Cultural Exchange in Europe c.1400 - c.1700

Since the aim of the programme is both comparative and interdisciplinary, it is not desirable to privilege in advance any particular theoretical standpoint or method. Studying cultural pluriformity as a distinctly European characteristic during the centuries under consideration must be done in conjunction with the cultural/theoretical pluriformity of the scholars involved. The kind of interdisciplinarity this project wishes to create goes beyond mere cooperation between specialists in different fields to expect that every scholar involved acquires different competencies in different areas of research.

Methods, in the precise sense of the term, will vary with the problems to be discussed. Methodologies are not exclusively bound to certain topics ; aesthetic theories, for instance, also apply to artifacts, while archeological description and dating systems apply to art and anthropology. One of the most fascinating prospects will be to test different theories and methods for approaching extremely complex problems, such as the role of images both in unifying and differentiating culture in Europe.

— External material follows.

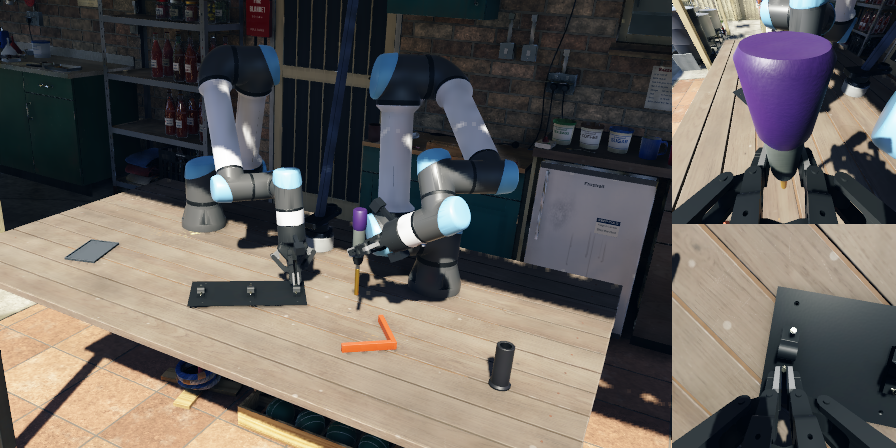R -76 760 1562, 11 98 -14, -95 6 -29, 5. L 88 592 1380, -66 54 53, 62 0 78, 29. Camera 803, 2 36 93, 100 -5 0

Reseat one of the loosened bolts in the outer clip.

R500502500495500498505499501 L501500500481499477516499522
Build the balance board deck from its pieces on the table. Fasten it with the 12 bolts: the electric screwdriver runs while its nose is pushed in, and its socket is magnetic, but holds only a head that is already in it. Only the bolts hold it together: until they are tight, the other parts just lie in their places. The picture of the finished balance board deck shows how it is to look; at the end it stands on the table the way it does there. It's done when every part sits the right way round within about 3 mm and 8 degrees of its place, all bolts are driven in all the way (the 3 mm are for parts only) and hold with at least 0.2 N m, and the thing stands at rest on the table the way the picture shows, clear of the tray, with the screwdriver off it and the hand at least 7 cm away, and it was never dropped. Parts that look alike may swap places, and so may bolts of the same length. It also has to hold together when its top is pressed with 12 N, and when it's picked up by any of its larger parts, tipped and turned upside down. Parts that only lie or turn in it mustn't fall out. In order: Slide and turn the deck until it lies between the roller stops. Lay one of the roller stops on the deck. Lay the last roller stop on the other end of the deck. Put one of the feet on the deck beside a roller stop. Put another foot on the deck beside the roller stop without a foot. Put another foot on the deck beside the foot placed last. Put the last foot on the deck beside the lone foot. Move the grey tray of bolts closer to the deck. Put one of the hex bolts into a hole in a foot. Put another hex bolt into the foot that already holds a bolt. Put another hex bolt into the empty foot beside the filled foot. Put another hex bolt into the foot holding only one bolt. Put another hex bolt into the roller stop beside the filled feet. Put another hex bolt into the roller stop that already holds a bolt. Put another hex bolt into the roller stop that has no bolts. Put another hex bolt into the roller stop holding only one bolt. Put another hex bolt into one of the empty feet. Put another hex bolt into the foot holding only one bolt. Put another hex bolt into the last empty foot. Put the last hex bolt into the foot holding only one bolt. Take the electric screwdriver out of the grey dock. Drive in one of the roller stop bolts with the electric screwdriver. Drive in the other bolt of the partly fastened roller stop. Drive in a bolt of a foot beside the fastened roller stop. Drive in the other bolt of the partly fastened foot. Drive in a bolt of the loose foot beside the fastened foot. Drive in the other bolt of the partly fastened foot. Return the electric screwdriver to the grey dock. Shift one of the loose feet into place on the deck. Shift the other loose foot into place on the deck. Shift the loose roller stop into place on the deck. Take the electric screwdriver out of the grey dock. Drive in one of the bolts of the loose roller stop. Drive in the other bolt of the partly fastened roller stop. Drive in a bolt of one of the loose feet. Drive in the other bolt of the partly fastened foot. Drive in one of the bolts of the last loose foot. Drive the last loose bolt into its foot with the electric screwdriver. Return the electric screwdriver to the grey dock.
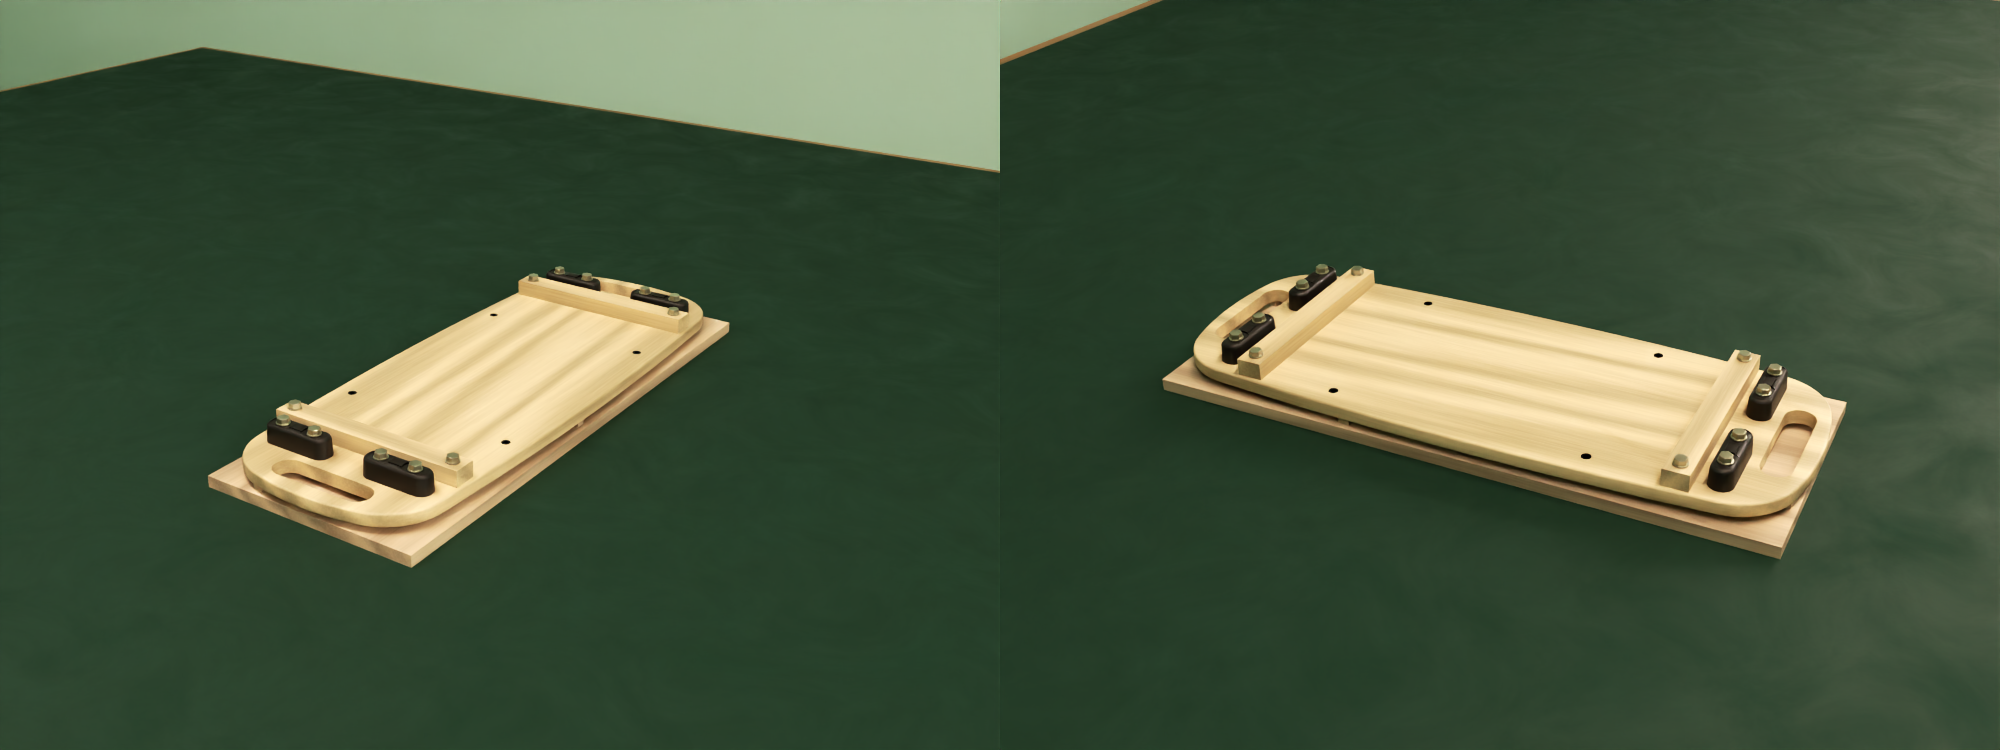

The whole programme will therefore share a common approach, following our collective intention to write a social history of European culture from a ‘reception’ point of view. This ‘new cultural history’ uniting the project draws upon different disciplines and focuses on culture in the plural rather than upon a single ‘high culture’, i. e., on the everyday, on the whole population, on the history of ‘reception’, on images or objects or ‘visual culture’ rather than simply on ‘art’. Theories and models are numerous in this broad field, including for example Bourdieu or De Certeau as well as ‘reception theory’. In order to grasp culture in a new key, distant from any unique model and from methodology prevalent two decades ago, the programme seeks neither to impose a single theoretical attitude nor simply to ‘apply’ a theory, but to test theories against a range of examples provided by early modern Europe. This method of exploring the new cultural history will also help us identify the most appropriate interdisciplinary tools to apply.